8. (a) T (b) F (c) T (d) T (e) T

During the first trimester, only the decidual segments of the spiral arteries are invaded and remodelled. At the same period, the myometrial segments of the spiral arteries show decidua-associated remodelling, but the endovascular invasion of these deeper segments only begins after 14 weeks. The deep endovascular invasion occurs at mid-pregnancy and is associated with trophoblast-associated remodelling (i.e. replacement of the vascular smooth muscle and elastic lamina by invaded trophoblast embedded into a fibrinoid extracellular matrix). At 18 weeks, one-third of these vessels are invaded, and more lateral arteries are progressively invaded in the course of the second trimester. At that time, the maternal blood supply to the placenta reaches its full capacity. During the third trimester, other changes may occur in the spiral arteries (e.g. re-endothelialization and focal appearance of intimal cushions in some of the spiral arteries). There is no evidence that the latter changes play a major role in utero-placental flow.

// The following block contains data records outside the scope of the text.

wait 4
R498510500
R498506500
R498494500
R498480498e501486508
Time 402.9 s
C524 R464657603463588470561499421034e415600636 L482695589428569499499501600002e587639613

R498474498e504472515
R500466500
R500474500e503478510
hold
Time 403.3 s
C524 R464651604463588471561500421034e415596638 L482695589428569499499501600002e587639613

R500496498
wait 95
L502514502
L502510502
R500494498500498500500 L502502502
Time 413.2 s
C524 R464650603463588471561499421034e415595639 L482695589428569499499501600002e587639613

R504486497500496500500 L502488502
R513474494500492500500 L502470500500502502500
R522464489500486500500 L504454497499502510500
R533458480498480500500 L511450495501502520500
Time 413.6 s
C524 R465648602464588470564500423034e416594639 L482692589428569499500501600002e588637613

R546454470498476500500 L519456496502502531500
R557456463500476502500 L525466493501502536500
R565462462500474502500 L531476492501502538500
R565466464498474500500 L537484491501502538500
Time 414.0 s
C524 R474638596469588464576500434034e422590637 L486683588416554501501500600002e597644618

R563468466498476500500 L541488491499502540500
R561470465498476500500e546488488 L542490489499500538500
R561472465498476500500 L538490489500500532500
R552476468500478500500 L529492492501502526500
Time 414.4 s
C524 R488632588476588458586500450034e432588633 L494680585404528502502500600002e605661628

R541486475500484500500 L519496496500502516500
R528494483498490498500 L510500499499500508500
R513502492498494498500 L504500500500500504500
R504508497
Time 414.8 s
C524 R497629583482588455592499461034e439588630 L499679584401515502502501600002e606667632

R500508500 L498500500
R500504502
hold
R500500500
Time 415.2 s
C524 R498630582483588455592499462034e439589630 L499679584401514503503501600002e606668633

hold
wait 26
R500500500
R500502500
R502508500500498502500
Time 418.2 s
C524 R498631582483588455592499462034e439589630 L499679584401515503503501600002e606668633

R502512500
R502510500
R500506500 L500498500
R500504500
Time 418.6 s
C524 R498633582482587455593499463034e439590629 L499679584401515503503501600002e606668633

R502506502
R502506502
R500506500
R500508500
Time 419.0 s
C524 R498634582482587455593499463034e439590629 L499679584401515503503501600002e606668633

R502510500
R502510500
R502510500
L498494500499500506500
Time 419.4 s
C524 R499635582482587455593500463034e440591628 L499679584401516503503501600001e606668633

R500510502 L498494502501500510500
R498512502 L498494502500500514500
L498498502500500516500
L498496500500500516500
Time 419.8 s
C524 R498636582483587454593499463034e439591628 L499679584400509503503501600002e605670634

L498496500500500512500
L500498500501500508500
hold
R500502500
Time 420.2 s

9. (a) T (b) F (c) T (d) F (e) F

Immune cells infiltrate post-ovulatory endometrium and their number increases in the presence of fertilization. In the first trimester, 30% of stromal cells are leucocytes; 75% of these leucocytes are uterine natural killer cells. Migration of leucocytes is thought to be regulated directly and indirectly by hormones. In addition, a specific trophoblasts-derived cytokine and chemokine subset is thought to play a role in recruiting uterine natural killer cells and macrophages to implantation sites. Increased vascular permeability results from induction of vascular endothelial growth factor and placental growth factor. Veins and arteries are remodelled during early pregnancy. Venous remodelling results in dilatation and intravenous fibrin depositions in association with trophoblasts. Spiral arteries span the inner myometrium, endometrium and decidua. These arteries are high-resistance vessels and have a single layer of endothelial cells surrounded by vascular smooth-muscle cells. These spiral arteries are transformed into a low resistance vascular network by dilatation, disorganization of the vascular smooth muscle cells, fibrin replacement and endothelial replacement by extravillous trophoblasts. The uterine natural killer cells and macrophages within remodelling vessels seem to prime the decidual vessels for extravillous trophoblast invasion, which plays a role in recruiting extravillous trophoblasts to reline the vessel wall. The invasion of endovascular trophoblasts results in apoptotic death of maternal endothelial cells and vascular smooth muscle cells. This is followed by further arterial dilatation and plugging of spiral arteries. The first trimester is characterized mainly by vasculogenesis and branching angiogenesis, whereas the third trimester is predominantly characterized by non-branching angiogenesis.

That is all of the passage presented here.